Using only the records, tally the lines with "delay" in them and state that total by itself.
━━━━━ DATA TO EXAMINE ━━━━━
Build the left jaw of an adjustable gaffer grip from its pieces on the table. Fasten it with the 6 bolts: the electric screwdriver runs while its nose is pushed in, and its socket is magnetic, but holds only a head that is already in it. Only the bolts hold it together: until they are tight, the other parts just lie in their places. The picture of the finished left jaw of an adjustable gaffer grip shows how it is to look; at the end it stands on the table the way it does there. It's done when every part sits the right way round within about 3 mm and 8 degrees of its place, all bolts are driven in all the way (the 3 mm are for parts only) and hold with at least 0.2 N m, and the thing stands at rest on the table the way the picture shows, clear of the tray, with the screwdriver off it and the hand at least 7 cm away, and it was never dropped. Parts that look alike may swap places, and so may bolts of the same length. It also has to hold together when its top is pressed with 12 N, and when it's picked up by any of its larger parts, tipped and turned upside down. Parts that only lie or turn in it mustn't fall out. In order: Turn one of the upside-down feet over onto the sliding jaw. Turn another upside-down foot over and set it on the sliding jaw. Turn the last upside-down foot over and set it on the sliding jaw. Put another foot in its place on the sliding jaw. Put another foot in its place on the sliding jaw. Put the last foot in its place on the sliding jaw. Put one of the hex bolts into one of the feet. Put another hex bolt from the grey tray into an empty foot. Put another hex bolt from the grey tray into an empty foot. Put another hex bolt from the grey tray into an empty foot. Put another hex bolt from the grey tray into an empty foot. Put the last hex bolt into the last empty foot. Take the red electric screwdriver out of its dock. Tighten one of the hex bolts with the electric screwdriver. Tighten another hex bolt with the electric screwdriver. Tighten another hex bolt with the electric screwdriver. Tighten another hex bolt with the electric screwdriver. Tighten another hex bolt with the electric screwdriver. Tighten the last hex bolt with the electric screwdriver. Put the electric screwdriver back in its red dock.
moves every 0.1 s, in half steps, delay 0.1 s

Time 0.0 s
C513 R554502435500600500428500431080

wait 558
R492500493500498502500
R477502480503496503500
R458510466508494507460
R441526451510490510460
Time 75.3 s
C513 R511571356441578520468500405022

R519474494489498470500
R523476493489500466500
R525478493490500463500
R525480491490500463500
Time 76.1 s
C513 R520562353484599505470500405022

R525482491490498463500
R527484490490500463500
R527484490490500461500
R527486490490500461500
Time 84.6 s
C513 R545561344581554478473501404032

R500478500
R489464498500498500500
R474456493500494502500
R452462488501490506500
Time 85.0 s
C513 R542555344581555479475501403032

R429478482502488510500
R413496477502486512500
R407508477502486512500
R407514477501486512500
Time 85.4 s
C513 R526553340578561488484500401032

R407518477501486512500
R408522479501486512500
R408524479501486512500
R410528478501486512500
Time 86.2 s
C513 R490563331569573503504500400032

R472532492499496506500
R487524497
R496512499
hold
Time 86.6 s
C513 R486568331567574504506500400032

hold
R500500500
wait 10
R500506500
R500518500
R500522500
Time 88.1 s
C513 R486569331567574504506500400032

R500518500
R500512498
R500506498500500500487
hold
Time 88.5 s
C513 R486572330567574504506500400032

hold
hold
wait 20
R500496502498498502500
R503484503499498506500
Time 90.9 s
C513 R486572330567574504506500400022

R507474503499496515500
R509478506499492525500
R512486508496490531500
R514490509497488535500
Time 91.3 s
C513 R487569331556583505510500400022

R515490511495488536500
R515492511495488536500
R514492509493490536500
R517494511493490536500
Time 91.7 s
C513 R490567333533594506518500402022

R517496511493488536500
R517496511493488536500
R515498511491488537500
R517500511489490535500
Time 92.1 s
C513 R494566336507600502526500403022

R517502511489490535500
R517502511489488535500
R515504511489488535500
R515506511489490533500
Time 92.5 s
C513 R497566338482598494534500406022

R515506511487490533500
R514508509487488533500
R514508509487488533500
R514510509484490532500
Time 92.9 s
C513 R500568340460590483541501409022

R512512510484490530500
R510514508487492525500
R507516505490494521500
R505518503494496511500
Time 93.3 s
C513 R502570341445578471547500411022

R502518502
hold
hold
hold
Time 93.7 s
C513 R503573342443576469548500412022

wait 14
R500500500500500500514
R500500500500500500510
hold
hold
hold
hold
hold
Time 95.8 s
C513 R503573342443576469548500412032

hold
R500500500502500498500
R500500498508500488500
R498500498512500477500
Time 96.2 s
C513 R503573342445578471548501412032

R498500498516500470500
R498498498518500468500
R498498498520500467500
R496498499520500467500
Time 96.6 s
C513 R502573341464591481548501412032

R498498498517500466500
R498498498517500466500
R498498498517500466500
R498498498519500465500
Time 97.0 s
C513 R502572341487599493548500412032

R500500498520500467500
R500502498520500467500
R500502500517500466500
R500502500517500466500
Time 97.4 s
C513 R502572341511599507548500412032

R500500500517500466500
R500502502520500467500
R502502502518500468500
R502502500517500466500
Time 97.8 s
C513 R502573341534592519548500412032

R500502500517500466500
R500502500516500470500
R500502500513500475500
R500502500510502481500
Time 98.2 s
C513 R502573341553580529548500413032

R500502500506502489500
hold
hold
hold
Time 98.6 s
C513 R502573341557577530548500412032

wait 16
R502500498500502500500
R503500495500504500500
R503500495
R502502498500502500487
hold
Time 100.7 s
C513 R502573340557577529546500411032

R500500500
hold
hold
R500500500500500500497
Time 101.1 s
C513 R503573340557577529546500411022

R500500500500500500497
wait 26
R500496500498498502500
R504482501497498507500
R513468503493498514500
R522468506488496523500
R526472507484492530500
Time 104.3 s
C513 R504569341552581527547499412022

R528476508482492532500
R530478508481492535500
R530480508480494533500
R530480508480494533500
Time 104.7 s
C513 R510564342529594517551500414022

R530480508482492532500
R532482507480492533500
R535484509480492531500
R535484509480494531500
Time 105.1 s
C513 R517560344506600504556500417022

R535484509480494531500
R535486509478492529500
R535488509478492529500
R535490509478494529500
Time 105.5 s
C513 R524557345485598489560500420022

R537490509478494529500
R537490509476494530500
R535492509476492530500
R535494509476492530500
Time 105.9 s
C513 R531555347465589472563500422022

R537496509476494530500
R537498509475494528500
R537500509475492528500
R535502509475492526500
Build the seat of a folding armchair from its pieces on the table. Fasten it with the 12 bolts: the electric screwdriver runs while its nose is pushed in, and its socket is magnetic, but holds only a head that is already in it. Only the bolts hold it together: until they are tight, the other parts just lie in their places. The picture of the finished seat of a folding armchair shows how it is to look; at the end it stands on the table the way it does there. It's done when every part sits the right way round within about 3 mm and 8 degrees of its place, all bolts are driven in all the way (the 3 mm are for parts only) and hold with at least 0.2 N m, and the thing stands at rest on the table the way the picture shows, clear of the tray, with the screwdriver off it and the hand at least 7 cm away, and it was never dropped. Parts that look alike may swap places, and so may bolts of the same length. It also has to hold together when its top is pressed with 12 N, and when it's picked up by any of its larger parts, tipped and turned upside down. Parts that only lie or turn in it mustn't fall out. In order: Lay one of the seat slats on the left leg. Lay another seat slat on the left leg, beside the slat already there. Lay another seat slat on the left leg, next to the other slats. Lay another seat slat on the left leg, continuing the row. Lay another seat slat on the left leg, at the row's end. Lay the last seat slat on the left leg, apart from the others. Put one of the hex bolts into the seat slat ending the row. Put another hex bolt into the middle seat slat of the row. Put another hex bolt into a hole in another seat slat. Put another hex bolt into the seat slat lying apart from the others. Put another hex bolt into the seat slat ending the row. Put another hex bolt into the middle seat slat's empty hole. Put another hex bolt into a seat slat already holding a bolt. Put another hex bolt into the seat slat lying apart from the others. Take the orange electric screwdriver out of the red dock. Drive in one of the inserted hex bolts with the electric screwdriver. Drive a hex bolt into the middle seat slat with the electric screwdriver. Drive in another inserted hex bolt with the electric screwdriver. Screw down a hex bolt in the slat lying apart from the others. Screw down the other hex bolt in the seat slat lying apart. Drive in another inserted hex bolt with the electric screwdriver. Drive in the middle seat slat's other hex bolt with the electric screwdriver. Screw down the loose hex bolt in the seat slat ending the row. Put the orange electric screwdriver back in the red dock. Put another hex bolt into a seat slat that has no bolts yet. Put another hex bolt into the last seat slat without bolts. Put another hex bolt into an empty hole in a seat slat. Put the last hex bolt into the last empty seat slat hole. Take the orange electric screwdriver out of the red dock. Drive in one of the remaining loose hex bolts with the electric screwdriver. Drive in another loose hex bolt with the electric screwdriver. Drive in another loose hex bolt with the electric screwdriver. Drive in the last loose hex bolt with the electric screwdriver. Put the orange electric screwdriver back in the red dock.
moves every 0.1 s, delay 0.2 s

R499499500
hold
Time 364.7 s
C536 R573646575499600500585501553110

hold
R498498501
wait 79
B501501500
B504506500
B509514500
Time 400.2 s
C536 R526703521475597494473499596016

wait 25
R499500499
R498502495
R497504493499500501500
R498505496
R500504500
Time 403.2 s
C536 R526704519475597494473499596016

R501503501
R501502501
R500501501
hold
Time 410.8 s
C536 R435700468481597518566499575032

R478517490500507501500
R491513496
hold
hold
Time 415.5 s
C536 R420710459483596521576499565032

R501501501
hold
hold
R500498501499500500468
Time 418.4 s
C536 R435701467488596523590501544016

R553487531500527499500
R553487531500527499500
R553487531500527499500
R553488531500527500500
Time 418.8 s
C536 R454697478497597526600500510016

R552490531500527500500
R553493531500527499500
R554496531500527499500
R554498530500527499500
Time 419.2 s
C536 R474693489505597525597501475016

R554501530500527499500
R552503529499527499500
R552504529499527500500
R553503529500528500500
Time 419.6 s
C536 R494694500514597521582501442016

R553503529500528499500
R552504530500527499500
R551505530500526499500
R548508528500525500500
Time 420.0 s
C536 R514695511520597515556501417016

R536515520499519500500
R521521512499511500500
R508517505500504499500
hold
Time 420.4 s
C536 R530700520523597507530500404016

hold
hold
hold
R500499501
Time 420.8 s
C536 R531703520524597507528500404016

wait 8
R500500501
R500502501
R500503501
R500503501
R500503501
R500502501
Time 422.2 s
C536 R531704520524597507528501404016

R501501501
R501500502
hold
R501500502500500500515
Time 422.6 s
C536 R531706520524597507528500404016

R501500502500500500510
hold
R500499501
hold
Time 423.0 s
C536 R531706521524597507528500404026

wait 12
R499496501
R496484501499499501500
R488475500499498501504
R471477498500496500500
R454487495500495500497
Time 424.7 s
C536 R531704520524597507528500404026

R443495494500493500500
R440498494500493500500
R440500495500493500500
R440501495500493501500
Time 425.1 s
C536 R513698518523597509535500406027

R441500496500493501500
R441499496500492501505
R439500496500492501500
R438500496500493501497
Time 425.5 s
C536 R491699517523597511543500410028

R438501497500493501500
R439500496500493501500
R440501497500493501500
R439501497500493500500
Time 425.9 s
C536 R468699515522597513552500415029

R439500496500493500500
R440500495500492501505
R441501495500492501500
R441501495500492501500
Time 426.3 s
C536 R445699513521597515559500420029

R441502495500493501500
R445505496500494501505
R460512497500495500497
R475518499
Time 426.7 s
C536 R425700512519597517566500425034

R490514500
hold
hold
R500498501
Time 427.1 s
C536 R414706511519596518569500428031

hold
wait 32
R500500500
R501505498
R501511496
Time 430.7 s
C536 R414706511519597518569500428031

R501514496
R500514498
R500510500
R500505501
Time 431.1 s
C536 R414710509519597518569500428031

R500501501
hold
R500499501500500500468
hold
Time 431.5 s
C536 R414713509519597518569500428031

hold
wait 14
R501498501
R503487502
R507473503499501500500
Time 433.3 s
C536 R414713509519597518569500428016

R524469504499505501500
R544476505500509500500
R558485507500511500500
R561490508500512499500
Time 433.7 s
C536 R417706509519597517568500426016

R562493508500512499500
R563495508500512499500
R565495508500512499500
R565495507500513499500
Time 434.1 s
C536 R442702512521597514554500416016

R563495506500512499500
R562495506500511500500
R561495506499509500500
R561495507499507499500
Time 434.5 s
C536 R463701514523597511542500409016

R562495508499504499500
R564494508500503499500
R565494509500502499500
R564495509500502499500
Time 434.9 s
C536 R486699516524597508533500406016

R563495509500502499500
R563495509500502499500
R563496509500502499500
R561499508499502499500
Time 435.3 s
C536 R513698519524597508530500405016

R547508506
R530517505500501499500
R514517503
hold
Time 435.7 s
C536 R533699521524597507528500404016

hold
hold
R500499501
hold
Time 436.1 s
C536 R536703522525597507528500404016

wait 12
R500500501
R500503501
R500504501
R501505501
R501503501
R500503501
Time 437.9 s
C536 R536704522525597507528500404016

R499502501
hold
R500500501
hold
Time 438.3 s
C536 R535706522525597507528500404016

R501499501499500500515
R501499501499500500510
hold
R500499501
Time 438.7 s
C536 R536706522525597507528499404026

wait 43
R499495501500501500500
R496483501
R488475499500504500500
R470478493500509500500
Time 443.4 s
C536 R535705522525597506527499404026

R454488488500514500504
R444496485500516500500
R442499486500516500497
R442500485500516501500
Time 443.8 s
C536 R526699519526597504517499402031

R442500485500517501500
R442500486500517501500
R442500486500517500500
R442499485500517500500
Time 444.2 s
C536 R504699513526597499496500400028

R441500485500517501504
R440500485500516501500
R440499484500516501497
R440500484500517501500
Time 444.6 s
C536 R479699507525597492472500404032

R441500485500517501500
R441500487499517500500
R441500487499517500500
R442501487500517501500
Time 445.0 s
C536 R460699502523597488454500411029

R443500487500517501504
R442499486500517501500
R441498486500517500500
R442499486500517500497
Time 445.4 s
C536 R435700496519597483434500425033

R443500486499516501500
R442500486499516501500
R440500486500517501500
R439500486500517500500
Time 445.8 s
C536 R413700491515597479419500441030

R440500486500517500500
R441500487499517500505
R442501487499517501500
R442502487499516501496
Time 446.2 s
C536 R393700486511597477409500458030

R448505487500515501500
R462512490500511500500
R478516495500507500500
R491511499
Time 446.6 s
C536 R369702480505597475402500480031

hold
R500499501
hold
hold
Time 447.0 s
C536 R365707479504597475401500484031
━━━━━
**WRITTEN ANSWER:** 2